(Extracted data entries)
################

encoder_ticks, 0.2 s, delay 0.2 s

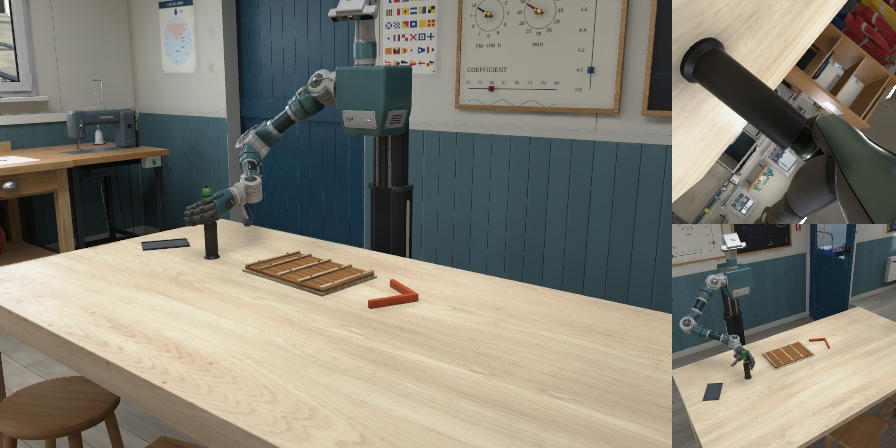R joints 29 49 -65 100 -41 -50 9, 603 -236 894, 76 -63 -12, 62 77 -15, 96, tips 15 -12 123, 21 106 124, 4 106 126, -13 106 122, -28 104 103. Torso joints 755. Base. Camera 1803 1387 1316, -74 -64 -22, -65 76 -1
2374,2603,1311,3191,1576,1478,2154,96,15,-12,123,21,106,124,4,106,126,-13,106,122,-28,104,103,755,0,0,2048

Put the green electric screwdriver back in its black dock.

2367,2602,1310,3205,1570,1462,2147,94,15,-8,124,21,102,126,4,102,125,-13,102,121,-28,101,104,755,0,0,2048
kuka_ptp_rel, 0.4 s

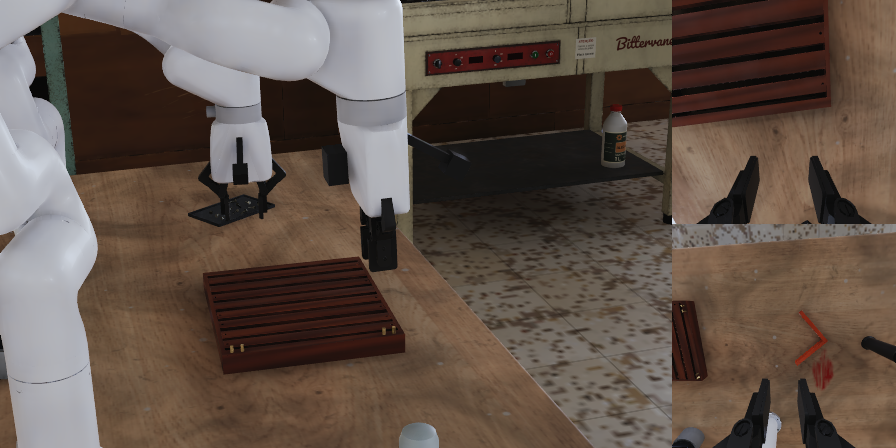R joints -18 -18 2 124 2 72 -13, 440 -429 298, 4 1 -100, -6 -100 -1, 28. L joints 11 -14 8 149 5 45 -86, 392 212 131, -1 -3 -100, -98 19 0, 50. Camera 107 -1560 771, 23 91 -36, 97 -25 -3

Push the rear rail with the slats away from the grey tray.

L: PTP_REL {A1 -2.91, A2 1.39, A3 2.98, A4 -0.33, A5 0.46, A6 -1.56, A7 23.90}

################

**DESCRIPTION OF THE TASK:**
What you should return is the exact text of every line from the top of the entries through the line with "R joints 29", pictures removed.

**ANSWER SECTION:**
encoder_ticks, 0.2 s, delay 0.2 s

R joints 29 49 -65 100 -41 -50 9, 603 -236 894, 76 -63 -12, 62 77 -15, 96, tips 15 -12 123, 21 106 124, 4 106 126, -13 106 122, -28 104 103. Torso joints 755. Base. Camera 1803 1387 1316, -74 -64 -22, -65 76 -1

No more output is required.